Battery analyzer tester question

Gradywhite3535

Chief Petty Officer
Joined
Dec 29, 2012
Messages
480
Hi all, I want to buy a battery tester for my toys. Mostly for my car and boat batteries. I have found a few testers and doing some research but I'm not an electrical engineer and I'm having some difficulty in understanding which tester should I buy/need? So far I've been looking at one at amazon https://www.amazon.com/gp/aw/d/B00IZ...IgL&ref=plSrch....
And then a carbon pile 500 amp battery tester
https://m.harborfreight.com/500-amp-...ter-91129.html

What would be the difference in the two different testers being used for 12v marine and auto batteries? woild these be helpful in determining battery condition or is there anything else out there that would be better for testing battery condition?How many amps would a car and boat use to start them?any help would be greatly appreciated.
 
Last edited:

rallyart

Lieutenant Junior Grade
Joined
Jun 7, 2008
Messages
1,177
Hopefully you will get more answers than just mine.
The Harbour Freight style is a big resistor that makes heat as it draws a heavy load for about 15 seconds and gives an indication of the battery's ability to handle a large load, like starting. This effectively gives you an idea of the functional capacity your battery actually has. It works well for conventional lead acid batteries (starting or deep cycle) but is not as useful with some others such as AGM. It does not give you a direct reading of reserve capacity but it follows that as the battery is less effective under full load it will also be less effective under a long term load.
The Amazon tester uses an electronic algorithm to evaluate the battery by what happens as it is loaded.

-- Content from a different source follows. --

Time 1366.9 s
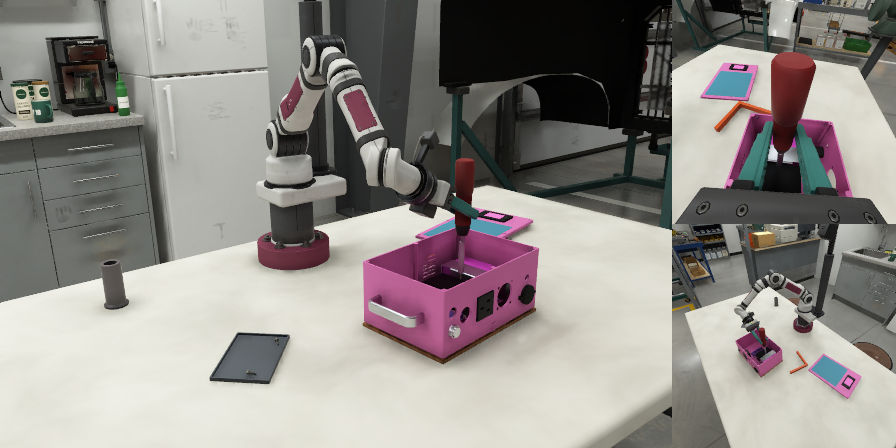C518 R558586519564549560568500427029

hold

This should be good for all types of batteries but it is making an educated guess as to the quality of the battery.
The load tester style is what has been the standard in auto shops for many years.

A small block boat motor starting in the summer might need 200 amps. In the winter, or if it does not start right away the draw is higher. The load can go up to more than 450.
 

oldrem

Commander
Joined
Nov 7, 2013
Messages
2,002
I'm going to tag along and follow you on this one. Been looking for something with the features of the HF one myself.
 

Lowlysubaruguy

Chief Petty Officer
Joined
Dec 3, 2012
Messages
514
My two cents worth for what its worth im the the auto repair business own two carbon pile testers and two moderatly expensive digital testers. ( 1300 or more each) Not to mention ive been testing batteries for a very long time and have seen batteries that pass every test but still be bad even brand new batteries new doesnt mean good its just a starting point.

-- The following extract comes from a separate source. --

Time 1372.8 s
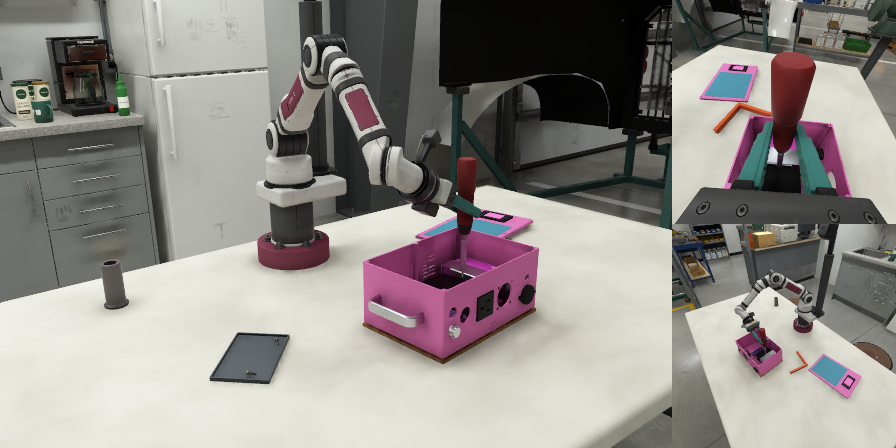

Deep cycle marine batteries that go dead in slow motion ( sitting a few days or a week or more or under light load for a few hours) rarely test bad with most tests. I have some mental processes that help me decide when its time to replace one when these tests pass and its a battery that has suspected problems or trouble. Wait back up just a second the best test method for water filled deep cycle batteries is with a Hydrometer batteries that fail to meet even and good readings across the board after appropriate charging and rest times are bad. This will show weak or dead cells. The cost of a cheap hydrometer is $5 a decent one $15 a great one $30 They do not lie.

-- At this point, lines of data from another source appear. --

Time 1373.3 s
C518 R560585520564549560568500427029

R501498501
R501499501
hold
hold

Drain one to the point its not lighting a high beam bulb brightly and then charge at medium or 40 amps the needle should start at close to 40 amps ( this means its taking a charge right off some may not excluding gell cells you should see it taking a high amp rate of charge quickly ) and start dropping to less than twenty in 10 minutes and continue to drop because the battery is taking a charge correctly if not your battery is weak. ‘So if the charge starts low or stays high id be less than likely to return it to my boat if its 3 years old.
There’s a few other test sulfation which requires more than most can perform not to mention the high end battery testers are performing this test its accurate on less than half the batteries i fail for other reasons or that discharge on there own in a short amount of time.

My boat batteries get a date I try to buy them one to two years apart not always. at 4 years if that battery ever leaves me with the thought its low its replaced. Something low a slower crank than the other ones or I see the voltage low longer than normal after start up etc. I usually get 3 plus years of zero faults from mine. I store them inside over the winter and put a low amp charger on them every month. Gel battteries are another story all together a completely dead one may not regain a charge unless its put at a high amperage charger for a bit Ive seen them trickle charged for days from a completely dead state that would not take a charge unless some hefty current was put to them. This is not a bad battery but a trait of these style batteries. I don't like them for a few reasons one of which I can buy three batteries for the cost ( my cost any way) and ditch them every three years and never think to myself Im to FN cheap to buy a new battery and thats why im being towed not to mention that some of them will not take a jump if completely dead when that occurs. It really isnt an issue in most boats that have proper isolation switches and more than one battery but take that boat 25 miles from shore and drift and idle for a full day with 6 year old batteries well its not going to happen in my world. Regardless of how much faith many put in there high end gell cells. Dont get me wrong theres a few great reasons to run them like location and the abuse they going to see. None of my boats require this. I would not buy a new one for a car period unless it was a mounting thing. But thats just me.